Allardice is a command pilot with more than 5,000 hours in the C-141, C-5, C-17, KC-135 and C-21.

==Education==
- 1980 Bachelor of Science degree in civil engineering, U.S. Air Force Academy, Colorado Springs, Colorado
- 1985 Squadron Officer School, Maxwell AFB, Alabama
- 1987 Master's degree in systems management, University of Southern California, Los Angeles, California
- 1993 Air Command and Staff College, Maxwell AFB, Alabama
- 1998 Air War College, Maxwell AFB, Alabama
- 2003 Senior Executive Fellowship, John F. Kennedy School of Government, Harvard University, Cambridge, Massachusetts
- 2006 Program for Senior Managers in Government, John F. Kennedy School of Government, Harvard University, Cambridge, Massachusetts

==Military assignments==
- September 1980 – August 1981, student, undergraduate pilot training, Williams AFB, Arizona
- September 1981 – September 1986, instructor pilot and flight examiner, 86th Military Airlift Squadron, Travis AFB, California
- October 1986 – September 1987, Air Staff Training officer, Deputy Chief of Staff for Plans and Operations, Headquarters U.S. Air Force, Washington, D.C.
- October 1987 – August 1990, instructor pilot and flight examiner, 57th Military Airlift Squadron, Altus AFB, Oklahoma
- September 1990 – July 1992, joint training and operations officer, director of operations, Headquarters U.S. European Command, Stuttgart-Vaihingen, Germany
- August 1992 – June 1993, student, Air Command and Staff College, Maxwell AFB, Alabama
- July 1993 – September 1993, student, Armed Forces Staff College, Norfolk, Virginia
- October 1993 – June 1997, chief of safety, 436th Airlift Wing, and commander of 9th Airlift Squadron, Dover AFB, Delaware
- July 1997 – May 1998, student, Air War College, Maxwell AFB, Alabama
- June 1998 – October 1998, chief of War and Mobilization Plans Division, Directorate of Operations and Training, Deputy Chief of Staff for Air and Space Operations, Headquarters U.S. Air Force, Washington, D.C.
- October 1998 – May 2000, chief of Expeditionary Air Force Implementation Division, Directorate of EAF Implementation, Deputy Chief of Staff for Air and Space Operations, Headquarters U.S. Air Force, Washington, D.C.
- May 2000 – June 2002, commander of 437th Operations Group, Charleston AFB, South Carolina
- June 2002 – June 2004, commander of 62nd Airlift Wing, McChord AFB, Washington
- June 2004 – October 2005, director of personnel, Headquarters Air Force Materiel Command, Wright-Patterson AFB, Ohio
- October 2005 – March 2007, director of airman development and sustainment, Deputy Chief of Staff for Manpower and Personnel, Headquarters U.S. Air Force, Washington, D.C.
- March 2007 – March 2008, commander of Coalition Air Force Transition Team, Baghdad, Iraq
- April 2008 – July 2009, director for strategy, plans and policy, Headquarters U.S. Central Command, MacDill AFB, Florida
- August 2009 – September 2011, commander of 18th Air Force, Scott AFB, Illinois
- September 2011 – present, vice commander of Air Mobility Command, Scott AFB, Illinois

== Effective dates of promotion ==

| Insignia | Rank | Date |
|---|---|---|
|  | Lieutenant general | August 19, 2009 |
|  | Major general | February 25, 2008 |
|  | Brigadier general | October 1, 2005 |
|  | Colonel | September 1, 1998 |
|  | Lieutenant colonel | March 1, 1994 |
|  | Major | October 1, 1991 |
|  | Captain | May 28, 1984 |
|  | First lieutenant | May 28, 1982 |
|  | Second lieutenant | May 28, 1980 |

==Post-military career==
Allardice is employed as a senior mentor for the Joint Staff, J7, in support of Combatant Command and Joint Task Force Operations and Exercises.

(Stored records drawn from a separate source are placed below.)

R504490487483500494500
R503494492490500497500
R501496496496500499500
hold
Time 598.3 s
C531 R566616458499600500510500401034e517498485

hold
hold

He also serves as a Senior Fellow in support of the National Defense University’s Pinnacle, Capstone, and Keystone programs, which are designed to train newly selected generals and admirals to be more effective in joint and multinational operations.

Allardice is also a member of the Air Force Studies Board of the National Academies’ National Research Council, “Opportunities for the Employment of Simulation in U.S. Air Force Training Environments.”

Allardice founded Allardice™ Enterprises, Inc., in 2013 after serving in the United States Air Force for over 33 years.